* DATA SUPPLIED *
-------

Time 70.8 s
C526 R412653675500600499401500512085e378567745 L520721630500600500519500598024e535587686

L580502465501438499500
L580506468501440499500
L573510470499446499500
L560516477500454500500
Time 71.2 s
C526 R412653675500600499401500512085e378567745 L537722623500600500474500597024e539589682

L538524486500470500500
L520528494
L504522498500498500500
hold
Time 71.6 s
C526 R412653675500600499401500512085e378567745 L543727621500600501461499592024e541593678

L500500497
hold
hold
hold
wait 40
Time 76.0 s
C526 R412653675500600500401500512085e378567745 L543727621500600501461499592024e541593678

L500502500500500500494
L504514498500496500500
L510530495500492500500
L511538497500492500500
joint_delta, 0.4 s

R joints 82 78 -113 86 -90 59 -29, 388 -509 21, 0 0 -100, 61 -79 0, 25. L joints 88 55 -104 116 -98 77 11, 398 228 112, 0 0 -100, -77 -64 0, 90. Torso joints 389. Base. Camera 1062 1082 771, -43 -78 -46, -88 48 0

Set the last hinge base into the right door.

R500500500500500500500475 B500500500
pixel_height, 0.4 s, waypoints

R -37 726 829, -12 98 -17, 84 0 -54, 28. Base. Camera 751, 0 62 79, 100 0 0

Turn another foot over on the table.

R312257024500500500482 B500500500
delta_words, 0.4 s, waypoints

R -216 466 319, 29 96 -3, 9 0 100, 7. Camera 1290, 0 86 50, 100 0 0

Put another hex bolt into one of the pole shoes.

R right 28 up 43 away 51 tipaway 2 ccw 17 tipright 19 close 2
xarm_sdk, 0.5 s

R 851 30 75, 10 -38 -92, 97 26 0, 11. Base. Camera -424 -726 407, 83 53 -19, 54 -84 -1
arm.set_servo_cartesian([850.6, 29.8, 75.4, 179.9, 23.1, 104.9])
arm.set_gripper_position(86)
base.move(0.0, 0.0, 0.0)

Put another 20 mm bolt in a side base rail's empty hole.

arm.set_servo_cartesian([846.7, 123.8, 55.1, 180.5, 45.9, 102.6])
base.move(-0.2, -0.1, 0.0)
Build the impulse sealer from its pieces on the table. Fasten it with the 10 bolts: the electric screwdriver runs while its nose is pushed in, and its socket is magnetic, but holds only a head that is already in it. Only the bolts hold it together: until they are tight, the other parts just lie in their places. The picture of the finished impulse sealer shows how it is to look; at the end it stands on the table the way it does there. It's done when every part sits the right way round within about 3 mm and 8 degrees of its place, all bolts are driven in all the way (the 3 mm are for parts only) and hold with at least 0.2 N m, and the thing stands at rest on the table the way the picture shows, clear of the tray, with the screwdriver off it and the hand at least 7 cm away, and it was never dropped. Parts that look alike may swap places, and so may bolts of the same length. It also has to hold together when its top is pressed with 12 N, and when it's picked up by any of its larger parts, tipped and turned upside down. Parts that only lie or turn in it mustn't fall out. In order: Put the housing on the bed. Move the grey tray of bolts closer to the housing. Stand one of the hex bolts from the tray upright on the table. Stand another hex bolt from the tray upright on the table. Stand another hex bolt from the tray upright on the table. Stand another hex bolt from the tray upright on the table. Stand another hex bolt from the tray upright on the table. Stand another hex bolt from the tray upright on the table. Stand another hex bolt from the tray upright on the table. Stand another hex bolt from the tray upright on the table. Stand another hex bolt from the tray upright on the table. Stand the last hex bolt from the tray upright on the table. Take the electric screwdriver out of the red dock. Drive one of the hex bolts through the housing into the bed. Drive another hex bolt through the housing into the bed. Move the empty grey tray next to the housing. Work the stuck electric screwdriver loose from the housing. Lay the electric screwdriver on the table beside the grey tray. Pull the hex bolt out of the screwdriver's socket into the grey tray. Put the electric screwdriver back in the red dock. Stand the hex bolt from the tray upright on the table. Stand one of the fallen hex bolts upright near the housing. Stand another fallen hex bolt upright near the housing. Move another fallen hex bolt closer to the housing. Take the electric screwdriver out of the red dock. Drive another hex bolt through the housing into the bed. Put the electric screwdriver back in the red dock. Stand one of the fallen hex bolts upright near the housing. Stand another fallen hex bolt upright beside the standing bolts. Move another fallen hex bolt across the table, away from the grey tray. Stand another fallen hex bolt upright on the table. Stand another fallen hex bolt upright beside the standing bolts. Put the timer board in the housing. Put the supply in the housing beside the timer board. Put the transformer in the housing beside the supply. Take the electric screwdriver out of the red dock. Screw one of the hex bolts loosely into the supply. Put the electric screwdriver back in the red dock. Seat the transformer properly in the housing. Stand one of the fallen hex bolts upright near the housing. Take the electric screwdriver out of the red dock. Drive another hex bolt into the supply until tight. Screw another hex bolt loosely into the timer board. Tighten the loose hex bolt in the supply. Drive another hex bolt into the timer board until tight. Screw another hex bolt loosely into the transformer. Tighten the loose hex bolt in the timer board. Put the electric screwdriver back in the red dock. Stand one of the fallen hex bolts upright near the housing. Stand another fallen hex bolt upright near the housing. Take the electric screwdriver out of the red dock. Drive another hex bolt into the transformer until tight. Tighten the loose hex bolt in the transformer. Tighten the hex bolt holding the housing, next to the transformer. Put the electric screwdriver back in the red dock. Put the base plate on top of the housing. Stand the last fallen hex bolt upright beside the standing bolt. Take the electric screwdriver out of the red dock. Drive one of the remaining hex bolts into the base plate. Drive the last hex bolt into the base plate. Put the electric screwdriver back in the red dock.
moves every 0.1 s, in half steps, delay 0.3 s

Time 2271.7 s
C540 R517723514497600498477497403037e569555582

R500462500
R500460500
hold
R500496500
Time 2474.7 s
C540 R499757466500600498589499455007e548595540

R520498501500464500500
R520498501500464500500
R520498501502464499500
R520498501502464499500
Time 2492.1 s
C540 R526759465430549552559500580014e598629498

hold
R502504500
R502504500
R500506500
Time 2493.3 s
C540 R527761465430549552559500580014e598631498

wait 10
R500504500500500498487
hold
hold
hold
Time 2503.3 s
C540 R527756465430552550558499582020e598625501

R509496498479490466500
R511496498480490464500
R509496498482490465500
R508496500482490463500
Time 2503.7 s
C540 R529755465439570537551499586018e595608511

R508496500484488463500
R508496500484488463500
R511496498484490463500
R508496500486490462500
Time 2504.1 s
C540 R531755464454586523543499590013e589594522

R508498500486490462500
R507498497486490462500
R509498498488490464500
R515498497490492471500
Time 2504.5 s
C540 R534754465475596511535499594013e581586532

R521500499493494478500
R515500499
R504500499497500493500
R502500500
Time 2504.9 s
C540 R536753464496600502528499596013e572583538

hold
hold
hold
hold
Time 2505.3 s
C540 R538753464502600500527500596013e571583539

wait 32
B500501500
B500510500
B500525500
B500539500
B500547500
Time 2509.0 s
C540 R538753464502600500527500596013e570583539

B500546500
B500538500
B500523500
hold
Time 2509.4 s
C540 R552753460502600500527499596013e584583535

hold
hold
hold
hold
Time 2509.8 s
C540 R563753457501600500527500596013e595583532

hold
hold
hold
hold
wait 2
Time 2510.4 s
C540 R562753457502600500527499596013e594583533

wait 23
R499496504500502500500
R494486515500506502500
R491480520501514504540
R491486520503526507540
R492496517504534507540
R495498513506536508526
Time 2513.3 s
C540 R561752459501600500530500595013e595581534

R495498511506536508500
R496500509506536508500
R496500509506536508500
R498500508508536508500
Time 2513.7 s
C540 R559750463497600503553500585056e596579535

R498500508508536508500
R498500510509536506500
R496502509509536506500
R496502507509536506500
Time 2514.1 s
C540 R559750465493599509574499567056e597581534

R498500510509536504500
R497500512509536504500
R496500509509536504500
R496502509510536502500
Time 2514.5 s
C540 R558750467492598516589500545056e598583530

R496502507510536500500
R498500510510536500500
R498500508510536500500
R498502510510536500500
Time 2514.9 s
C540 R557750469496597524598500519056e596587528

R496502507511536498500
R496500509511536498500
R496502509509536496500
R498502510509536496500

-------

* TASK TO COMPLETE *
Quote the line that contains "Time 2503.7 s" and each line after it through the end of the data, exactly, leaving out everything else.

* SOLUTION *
Time 2503.7 s
C540 R529755465439570537551499586018e595608511

R508496500484488463500
R508496500484488463500
R511496498484490463500
R508496500486490462500
Time 2504.1 s
C540 R531755464454586523543499590013e589594522

R508498500486490462500
R507498497486490462500
R509498498488490464500
R515498497490492471500
Time 2504.5 s
C540 R534754465475596511535499594013e581586532

R521500499493494478500
R515500499
R504500499497500493500
R502500500
Time 2504.9 s
C540 R536753464496600502528499596013e572583538

hold
hold
hold
hold
Time 2505.3 s
C540 R538753464502600500527500596013e571583539

wait 32
B500501500
B500510500
B500525500
B500539500
B500547500
Time 2509.0 s
C540 R538753464502600500527500596013e570583539

B500546500
B500538500
B500523500
hold
Time 2509.4 s
C540 R552753460502600500527499596013e584583535

hold
hold
hold
hold
Time 2509.8 s
C540 R563753457501600500527500596013e595583532

hold
hold
hold
hold
wait 2
Time 2510.4 s
C540 R562753457502600500527499596013e594583533

wait 23
R499496504500502500500
R494486515500506502500
R491480520501514504540
R491486520503526507540
R492496517504534507540
R495498513506536508526
Time 2513.3 s
C540 R561752459501600500530500595013e595581534

R495498511506536508500
R496500509506536508500
R496500509506536508500
R498500508508536508500
Time 2513.7 s
C540 R559750463497600503553500585056e596579535

R498500508508536508500
R498500510509536506500
R496502509509536506500
R496502507509536506500
Time 2514.1 s
C540 R559750465493599509574499567056e597581534

R498500510509536504500
R497500512509536504500
R496500509509536504500
R496502509510536502500
Time 2514.5 s
C540 R558750467492598516589500545056e598583530

R496502507510536500500
R498500510510536500500
R498500508510536500500
R498502510510536500500
Time 2514.9 s
C540 R557750469496597524598500519056e596587528

R496502507511536498500
R496500509511536498500
R496502509509536496500
R498502510509536496500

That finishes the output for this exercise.